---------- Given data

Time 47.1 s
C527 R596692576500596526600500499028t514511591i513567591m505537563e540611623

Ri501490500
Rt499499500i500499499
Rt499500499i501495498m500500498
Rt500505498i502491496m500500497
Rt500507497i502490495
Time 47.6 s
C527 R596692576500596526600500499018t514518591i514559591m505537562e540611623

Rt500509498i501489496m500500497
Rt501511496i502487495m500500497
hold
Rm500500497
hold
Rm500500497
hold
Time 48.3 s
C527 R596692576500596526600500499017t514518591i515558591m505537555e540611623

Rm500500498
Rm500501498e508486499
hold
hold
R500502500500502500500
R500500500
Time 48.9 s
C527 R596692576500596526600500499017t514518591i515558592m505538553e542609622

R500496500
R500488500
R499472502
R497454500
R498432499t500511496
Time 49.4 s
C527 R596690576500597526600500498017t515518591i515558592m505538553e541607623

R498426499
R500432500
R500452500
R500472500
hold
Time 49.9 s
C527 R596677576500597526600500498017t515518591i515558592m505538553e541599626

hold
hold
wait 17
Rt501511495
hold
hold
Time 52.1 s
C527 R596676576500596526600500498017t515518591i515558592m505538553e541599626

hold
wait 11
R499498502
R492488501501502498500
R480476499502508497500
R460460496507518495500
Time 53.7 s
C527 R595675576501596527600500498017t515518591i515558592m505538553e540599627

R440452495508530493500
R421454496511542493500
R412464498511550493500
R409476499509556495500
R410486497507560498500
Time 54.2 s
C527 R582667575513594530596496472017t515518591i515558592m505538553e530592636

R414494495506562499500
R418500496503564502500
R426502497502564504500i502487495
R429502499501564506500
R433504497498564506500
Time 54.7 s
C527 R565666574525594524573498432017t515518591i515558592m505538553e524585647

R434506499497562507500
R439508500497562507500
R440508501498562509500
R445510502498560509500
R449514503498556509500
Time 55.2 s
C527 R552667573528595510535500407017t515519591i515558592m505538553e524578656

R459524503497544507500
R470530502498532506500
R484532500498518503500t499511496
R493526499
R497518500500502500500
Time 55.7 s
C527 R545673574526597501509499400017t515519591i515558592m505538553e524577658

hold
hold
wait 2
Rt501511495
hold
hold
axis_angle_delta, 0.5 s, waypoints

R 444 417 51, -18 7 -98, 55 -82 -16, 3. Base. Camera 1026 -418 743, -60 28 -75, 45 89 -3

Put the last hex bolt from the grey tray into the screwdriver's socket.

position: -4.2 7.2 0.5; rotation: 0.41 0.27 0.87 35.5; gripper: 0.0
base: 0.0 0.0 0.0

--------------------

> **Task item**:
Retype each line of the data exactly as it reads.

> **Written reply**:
Time 47.1 s
C527 R596692576500596526600500499028t514511591i513567591m505537563e540611623

Ri501490500
Rt499499500i500499499
Rt499500499i501495498m500500498
Rt500505498i502491496m500500497
Rt500507497i502490495
Time 47.6 s
C527 R596692576500596526600500499018t514518591i514559591m505537562e540611623

Rt500509498i501489496m500500497
Rt501511496i502487495m500500497
hold
Rm500500497
hold
Rm500500497
hold
Time 48.3 s
C527 R596692576500596526600500499017t514518591i515558591m505537555e540611623

Rm500500498
Rm500501498e508486499
hold
hold
R500502500500502500500
R500500500
Time 48.9 s
C527 R596692576500596526600500499017t514518591i515558592m505538553e542609622

R500496500
R500488500
R499472502
R497454500
R498432499t500511496
Time 49.4 s
C527 R596690576500597526600500498017t515518591i515558592m505538553e541607623

R498426499
R500432500
R500452500
R500472500
hold
Time 49.9 s
C527 R596677576500597526600500498017t515518591i515558592m505538553e541599626

hold
hold
wait 17
Rt501511495
hold
hold
Time 52.1 s
C527 R596676576500596526600500498017t515518591i515558592m505538553e541599626

hold
wait 11
R499498502
R492488501501502498500
R480476499502508497500
R460460496507518495500
Time 53.7 s
C527 R595675576501596527600500498017t515518591i515558592m505538553e540599627

R440452495508530493500
R421454496511542493500
R412464498511550493500
R409476499509556495500
R410486497507560498500
Time 54.2 s
C527 R582667575513594530596496472017t515518591i515558592m505538553e530592636

R414494495506562499500
R418500496503564502500
R426502497502564504500i502487495
R429502499501564506500
R433504497498564506500
Time 54.7 s
C527 R565666574525594524573498432017t515518591i515558592m505538553e524585647

R434506499497562507500
R439508500497562507500
R440508501498562509500
R445510502498560509500
R449514503498556509500
Time 55.2 s
C527 R552667573528595510535500407017t515519591i515558592m505538553e524578656

R459524503497544507500
R470530502498532506500
R484532500498518503500t499511496
R493526499
R497518500500502500500
Time 55.7 s
C527 R545673574526597501509499400017t515519591i515558592m505538553e524577658

hold
hold
wait 2
Rt501511495
hold
hold
axis_angle_delta, 0.5 s, waypoints

R 444 417 51, -18 7 -98, 55 -82 -16, 3. Base. Camera 1026 -418 743, -60 28 -75, 45 89 -3

Put the last hex bolt from the grey tray into the screwdriver's socket.

position: -4.2 7.2 0.5; rotation: 0.41 0.27 0.87 35.5; gripper: 0.0
base: 0.0 0.0 0.0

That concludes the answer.